Predictive modeling using small data
Mantle cell lymphoma (MCL) and chronic lymphocytic leukemia (CLL) share many features and both arise from CD5+ B-cells; their distinction is critical as MCL is a more aggressive neoplasm.
Thomas Matthes, Professor of Hematology at Geneva University Hospital, and MyDataModels have teamed up to help Professor’s research team in his gene analysis and root/cause analysis work related to MCL and CLL diseases.
The research team had assembled a very small dataset, which contained 50 samples (20 MCL and 30 CLL) with 290 attributes per sample. The attributes were obtained using Nanostring technology® and corresponded to values for gene expression levels. The dataset file size was 150 kilobytes.
Typically, producing a predictive model from a very small dataset (like the one used in this case) is extremely challenging via traditional machine learning techniques.
This is a common difficulty in such research due to the dilemma that common analysis techniques require substantial numbers of samples in order to attain useful analysis results yet the procurement of each sample can be both expensive and logistically difficult.
As such, the dataset under consideration offered an excellent test case to challenge the efficacy of MyDataModels under difficult analysis constraints.
MyDataModels has been used
1) to find the top 25 genes among the 290 responsible of the MCL and CLL diseases, and
2) to build a predictive model, which will allow clinicians to diagnose automatically MCL or CLL diseases on future patients for whom the gene expression levels of 290 genes have been determined.
Preparation of the dataset file
The response variable Diagnosis (MCL or CLL) value was derived from the metadata.
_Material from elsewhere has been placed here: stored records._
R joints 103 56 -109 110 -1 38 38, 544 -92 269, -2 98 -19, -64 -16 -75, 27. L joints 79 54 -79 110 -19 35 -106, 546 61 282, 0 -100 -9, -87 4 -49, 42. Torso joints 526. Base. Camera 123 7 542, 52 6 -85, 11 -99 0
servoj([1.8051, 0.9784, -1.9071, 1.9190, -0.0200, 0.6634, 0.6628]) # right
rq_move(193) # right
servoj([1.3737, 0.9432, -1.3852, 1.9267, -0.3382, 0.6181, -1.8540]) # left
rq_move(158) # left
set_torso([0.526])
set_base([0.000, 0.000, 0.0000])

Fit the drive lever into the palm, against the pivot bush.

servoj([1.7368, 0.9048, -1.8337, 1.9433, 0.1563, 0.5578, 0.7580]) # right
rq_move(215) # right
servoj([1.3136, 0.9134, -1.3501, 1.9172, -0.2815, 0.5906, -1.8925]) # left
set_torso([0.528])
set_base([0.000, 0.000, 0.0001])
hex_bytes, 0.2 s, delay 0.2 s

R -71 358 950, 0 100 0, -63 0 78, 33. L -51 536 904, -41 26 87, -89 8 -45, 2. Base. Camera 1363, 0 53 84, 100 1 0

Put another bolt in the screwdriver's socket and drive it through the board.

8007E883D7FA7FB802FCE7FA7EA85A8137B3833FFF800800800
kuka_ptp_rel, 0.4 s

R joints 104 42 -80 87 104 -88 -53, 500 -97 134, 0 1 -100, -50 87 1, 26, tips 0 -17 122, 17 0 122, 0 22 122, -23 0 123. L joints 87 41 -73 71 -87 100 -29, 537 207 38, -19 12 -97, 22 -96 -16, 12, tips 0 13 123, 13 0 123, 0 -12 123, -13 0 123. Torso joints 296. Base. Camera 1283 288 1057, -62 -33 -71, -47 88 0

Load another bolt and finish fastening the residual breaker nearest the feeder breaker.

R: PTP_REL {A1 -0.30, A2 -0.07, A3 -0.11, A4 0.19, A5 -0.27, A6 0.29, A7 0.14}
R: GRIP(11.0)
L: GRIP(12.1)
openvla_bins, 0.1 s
Rows were then randomized such that the order of samples in the rows was ensured to be random.
Results in less than 1 hour
Feature reduction, (which in MyDataModels produces a ranking of the entire set of feature attributes in terms of each feature’s ability to predict the response variable) and generation of an explanatory model, took just under an hour. When evaluated against an independent hold out set of 15 samples, the resulting explanatory model was 100% accurate with a true negative rate of 100%, and a true positive rate of 100%.
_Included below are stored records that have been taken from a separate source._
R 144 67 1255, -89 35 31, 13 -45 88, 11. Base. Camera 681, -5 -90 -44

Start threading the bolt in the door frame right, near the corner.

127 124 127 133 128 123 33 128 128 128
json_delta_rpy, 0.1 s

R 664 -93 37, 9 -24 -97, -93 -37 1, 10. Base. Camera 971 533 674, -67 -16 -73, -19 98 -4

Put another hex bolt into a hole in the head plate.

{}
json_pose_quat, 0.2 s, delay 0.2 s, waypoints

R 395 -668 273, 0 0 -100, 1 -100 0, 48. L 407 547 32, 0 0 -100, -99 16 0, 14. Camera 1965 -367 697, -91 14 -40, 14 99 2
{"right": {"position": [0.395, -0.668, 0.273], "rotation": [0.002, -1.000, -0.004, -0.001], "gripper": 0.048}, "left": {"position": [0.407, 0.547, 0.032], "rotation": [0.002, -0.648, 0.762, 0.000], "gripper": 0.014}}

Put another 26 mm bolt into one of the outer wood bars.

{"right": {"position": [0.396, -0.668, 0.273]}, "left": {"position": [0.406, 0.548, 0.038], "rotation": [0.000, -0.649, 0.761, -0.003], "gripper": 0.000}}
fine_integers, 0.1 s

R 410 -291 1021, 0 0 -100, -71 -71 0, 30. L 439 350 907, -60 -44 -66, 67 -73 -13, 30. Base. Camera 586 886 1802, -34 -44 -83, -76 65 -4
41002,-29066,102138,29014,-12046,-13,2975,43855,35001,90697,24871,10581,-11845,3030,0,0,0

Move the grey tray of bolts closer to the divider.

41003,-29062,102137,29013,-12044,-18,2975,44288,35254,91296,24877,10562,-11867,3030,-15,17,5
With regards to the ranked feature set, in the top 25 genes identified by the analysis process, the research team found that there was a 90% overlap between their previous manual work and MyDataModels results: in the 10% delta, some genes found by MyDataModels as top25 were not found previously by R&D team, and some top 25 genes found by R&D team were not found by Databolics. This could not be interpreted immediately as errors from one side or the other, it might happen that genes found by MyDataModels were actually in the top 25 ranking or the other way around. Further analysis is currently being conducted as well as increasing the 50 samples dataset with additional patients to get to more precise conclusions.
Figure 1: results of the top 25 genes ranking process, highlighting the gene number by order of importance (from the highest score)
Professor Matthes’s quote: “Before using MyDataModels, we were using manual intensive and time consuming algorithmic methods to identify genes responsible of blood cancer pathologies. MyDataModels brought us speed, accuracy of predictions and ease of use. As clinicians and researchers, we have neither time nor programming and IT skills to use any of the predictive technologies available today. Having an automated predictive modeling tool makes a huge difference in our research work from timing and cost perspectives. We will keep on using MyDataModels to refine our models, and will apply it to other research works. We also plan in the future to make the predictive models available to clinicians to support their diagnosis processes.”
Figure 2: resulting model. It uses 3 variables (genes “234”, “197” and “248”), several operators and constants. In a binary classification model, model is made of 2 equations, one calculating probability of true prediction, the other calculating probability of false prediction. Upon computing the value of each equation, the greater value yields the case predicted by the model. The difference between these 2 numbers gives the prediction’s confidence score.
Figure 3: Review of best model statistics. One can see the 100% accuracy obtained on the entire dataset and on the 3 subsets (training, validation and test, training and validation are used for model creation, the test set is an independent hold out used to provide a final accuracy assessment by the final model again new data not available to the modeling process) used to build hundreds of potential models and finally select the best model.